Nein. Sifa und Betriebsarzt handeln beratend, nicht weisungsbefugt. Sie tragen keine rechtliche Verantwortung für die Umsetzung der Schutzmaßnahmen. Die Beratung ist Pflicht – die Annahme der Beratung ist es nicht. Sifa und Betriebsarzt sind nach § 8 ASiG fachlich weisungsfrei und dürfen wegen ihrer Tätigkeit nicht benachteiligt werden.
Was ändert sich durch die Neufassung der DGUV Vorschrift 2 in 2025?
Die wichtigsten Änderungen: Kleinbetriebsgrenze auf 20 Beschäftigte angehoben (vorher 10); digitale Betreuung per Telefon/Video bis zu einem Drittel der Einsatzzeit erlaubt; einheitlicher 20-%-Mindestanteil je Profession (Betriebsarzt und Sifa); Sifa-Qualifikation für weitere Berufsgruppen geöffnet. Die meisten UV-Träger setzen die Neufassung zum 1. Januar 2026 in Kraft. → DGUV Vorschrift 2 im Detail
Kann ein Arbeitgeber Betriebsarzt und Sifa in einer Person vereinen?
Nein – beide Funktionen sind grundsätzlich getrennt. Ein Betriebsarzt kann nicht gleichzeitig als Sifa tätig sein, da beide Qualifikationen unterschiedliche Anforderungen haben und unterschiedliche Aufgaben erfüllen. Möglich ist hingegen, dass ein und dieselbe externe Dienstleistungsorganisation beide Funktionen übernimmt – jeweils durch qualifizierte Personen.

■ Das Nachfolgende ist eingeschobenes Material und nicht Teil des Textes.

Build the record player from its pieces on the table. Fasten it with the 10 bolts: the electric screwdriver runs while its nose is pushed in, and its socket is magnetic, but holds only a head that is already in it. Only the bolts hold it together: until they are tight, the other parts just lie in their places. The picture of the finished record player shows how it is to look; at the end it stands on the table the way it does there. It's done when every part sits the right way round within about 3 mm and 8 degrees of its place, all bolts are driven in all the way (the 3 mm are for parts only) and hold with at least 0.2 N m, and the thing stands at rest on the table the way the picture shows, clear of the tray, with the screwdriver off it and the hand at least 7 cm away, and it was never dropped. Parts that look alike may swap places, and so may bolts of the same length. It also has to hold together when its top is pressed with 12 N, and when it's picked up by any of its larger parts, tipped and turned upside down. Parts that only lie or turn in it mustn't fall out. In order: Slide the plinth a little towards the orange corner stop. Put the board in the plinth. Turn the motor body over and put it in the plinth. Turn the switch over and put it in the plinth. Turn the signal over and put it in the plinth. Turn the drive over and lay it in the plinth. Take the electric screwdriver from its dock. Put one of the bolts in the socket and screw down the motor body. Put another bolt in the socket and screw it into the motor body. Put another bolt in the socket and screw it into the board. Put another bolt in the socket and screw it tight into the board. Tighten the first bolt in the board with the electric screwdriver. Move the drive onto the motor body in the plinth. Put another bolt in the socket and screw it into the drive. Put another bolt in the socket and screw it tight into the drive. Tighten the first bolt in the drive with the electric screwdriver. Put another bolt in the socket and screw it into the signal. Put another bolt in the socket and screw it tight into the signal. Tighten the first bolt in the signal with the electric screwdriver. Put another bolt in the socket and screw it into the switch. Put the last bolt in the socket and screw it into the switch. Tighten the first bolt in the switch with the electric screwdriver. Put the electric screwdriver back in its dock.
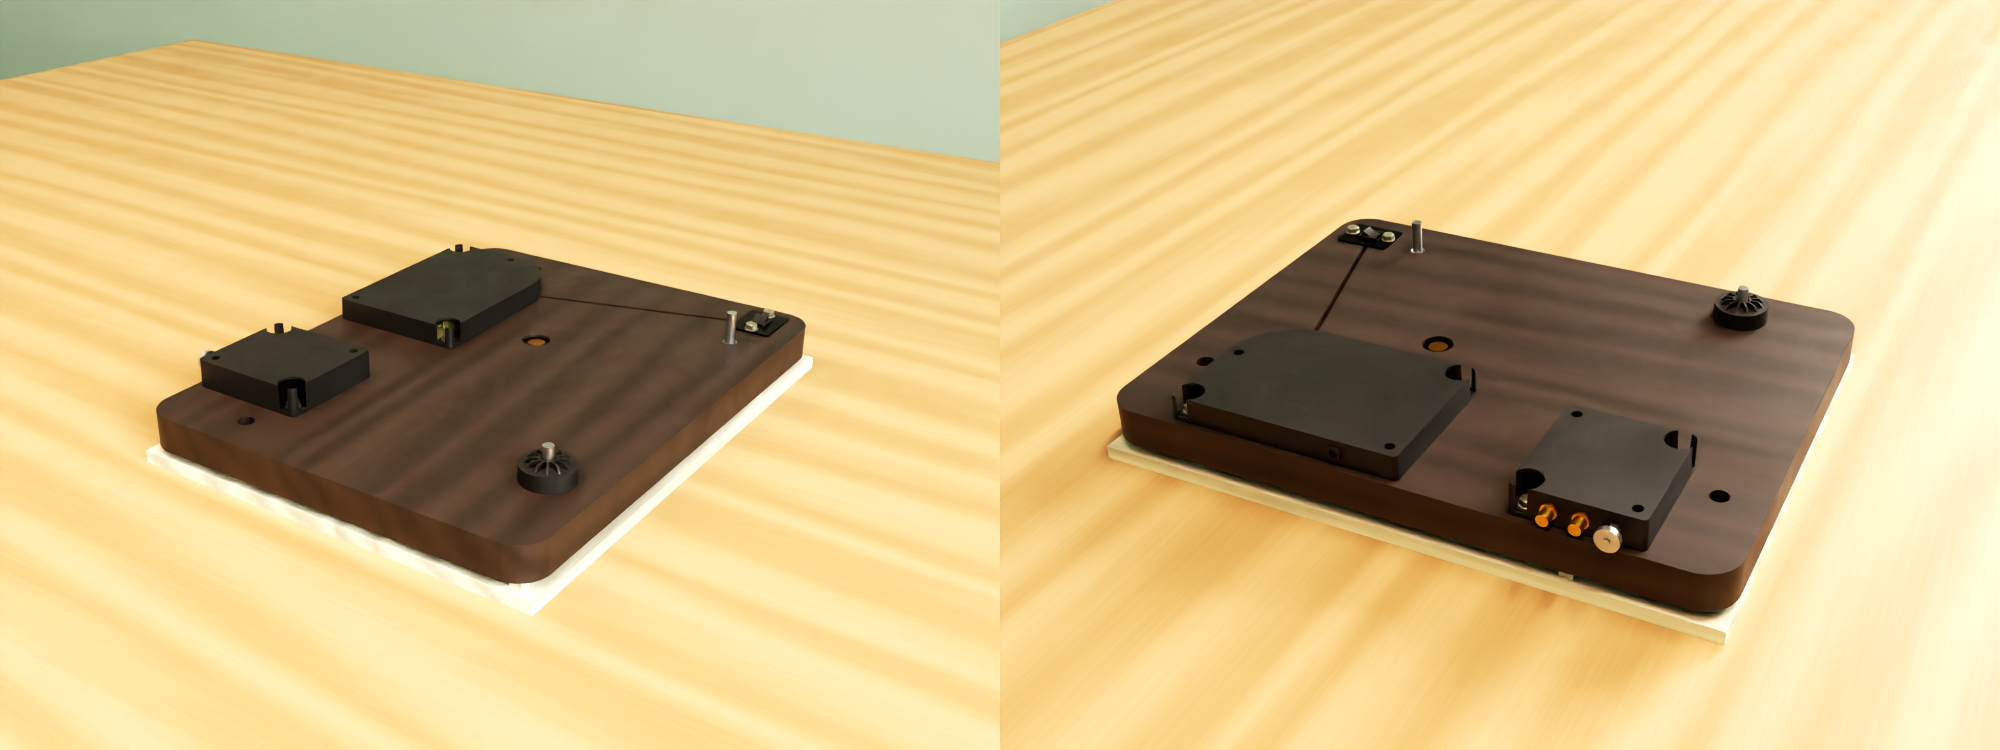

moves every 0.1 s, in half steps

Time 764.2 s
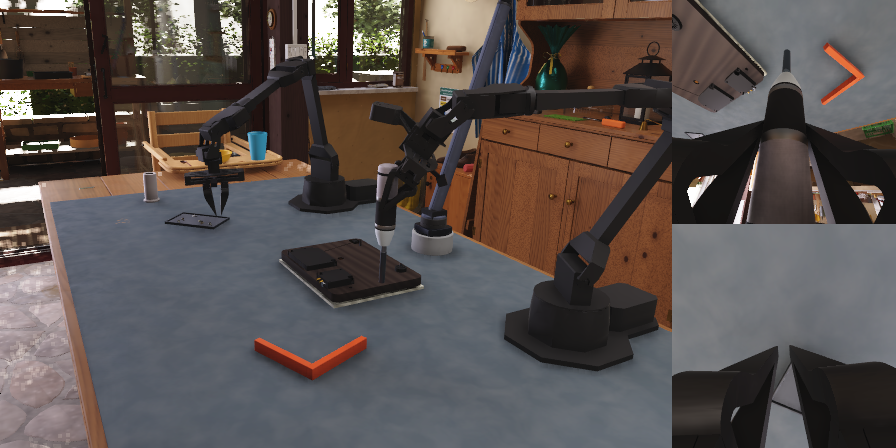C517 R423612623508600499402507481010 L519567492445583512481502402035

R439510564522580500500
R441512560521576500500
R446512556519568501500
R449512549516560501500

Weiterführende Informationen
- ASiG im Wortlaut (gesetze-im-internet.de)
- DGUV Vorschrift 2 – Neufassung 2025 erklärt
- DGUV Vorschrift 1 – Grundsätze der Prävention (inkl. Sicherheitsbeauftragte)
- Gefährdungsbeurteilung nach § 5 ArbSchG
- Arbeitsschutzrecht in Deutschland: Das Gesamtsystem
- BAuA – Bundesanstalt für Arbeitsschutz und Arbeitsmedizin
Hinweis: Dieser Beitrag gibt den Stand des ASiG und der DGUV Vorschrift 2 (Neufassung 2025) wieder und dient der allgemeinen Information. Er ersetzt keine Rechtsberatung. Bei konkreten Fragen zu Bestellungspflichten und Einsatzzeiten empfiehlt sich die Rücksprache mit der zuständigen Berufsgenossenschaft.